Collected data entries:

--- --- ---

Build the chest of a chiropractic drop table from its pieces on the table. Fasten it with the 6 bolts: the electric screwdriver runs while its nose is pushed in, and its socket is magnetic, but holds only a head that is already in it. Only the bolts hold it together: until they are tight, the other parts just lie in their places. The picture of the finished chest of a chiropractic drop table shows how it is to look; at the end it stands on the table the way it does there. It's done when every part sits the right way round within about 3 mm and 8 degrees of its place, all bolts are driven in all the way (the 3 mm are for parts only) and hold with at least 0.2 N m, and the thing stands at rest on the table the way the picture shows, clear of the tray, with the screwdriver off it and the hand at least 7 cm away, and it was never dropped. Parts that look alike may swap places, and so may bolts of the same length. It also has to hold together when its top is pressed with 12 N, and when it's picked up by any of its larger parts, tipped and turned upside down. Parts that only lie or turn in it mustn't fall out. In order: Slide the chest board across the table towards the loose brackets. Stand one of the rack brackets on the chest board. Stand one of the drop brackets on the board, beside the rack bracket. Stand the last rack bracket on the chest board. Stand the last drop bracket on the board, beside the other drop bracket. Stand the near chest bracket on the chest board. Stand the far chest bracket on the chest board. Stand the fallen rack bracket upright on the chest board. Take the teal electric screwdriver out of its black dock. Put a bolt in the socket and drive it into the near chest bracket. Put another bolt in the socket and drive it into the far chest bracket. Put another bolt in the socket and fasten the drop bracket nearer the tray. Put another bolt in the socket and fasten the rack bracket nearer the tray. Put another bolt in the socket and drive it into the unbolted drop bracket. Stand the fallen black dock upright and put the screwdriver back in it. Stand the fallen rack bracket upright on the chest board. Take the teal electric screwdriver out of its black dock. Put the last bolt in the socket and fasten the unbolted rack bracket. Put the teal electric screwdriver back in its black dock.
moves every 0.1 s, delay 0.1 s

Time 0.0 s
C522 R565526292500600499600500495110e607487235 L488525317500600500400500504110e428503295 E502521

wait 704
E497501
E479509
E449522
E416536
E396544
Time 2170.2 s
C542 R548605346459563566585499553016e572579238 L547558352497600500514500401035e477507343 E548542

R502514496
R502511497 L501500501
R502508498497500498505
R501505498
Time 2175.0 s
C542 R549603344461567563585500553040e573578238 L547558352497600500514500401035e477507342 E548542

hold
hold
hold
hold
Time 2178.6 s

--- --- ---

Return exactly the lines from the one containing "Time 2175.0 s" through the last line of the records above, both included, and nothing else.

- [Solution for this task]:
Time 2175.0 s
C542 R549603344461567563585500553040e573578238 L547558352497600500514500401035e477507342 E548542

hold
hold
hold
hold
Time 2178.6 s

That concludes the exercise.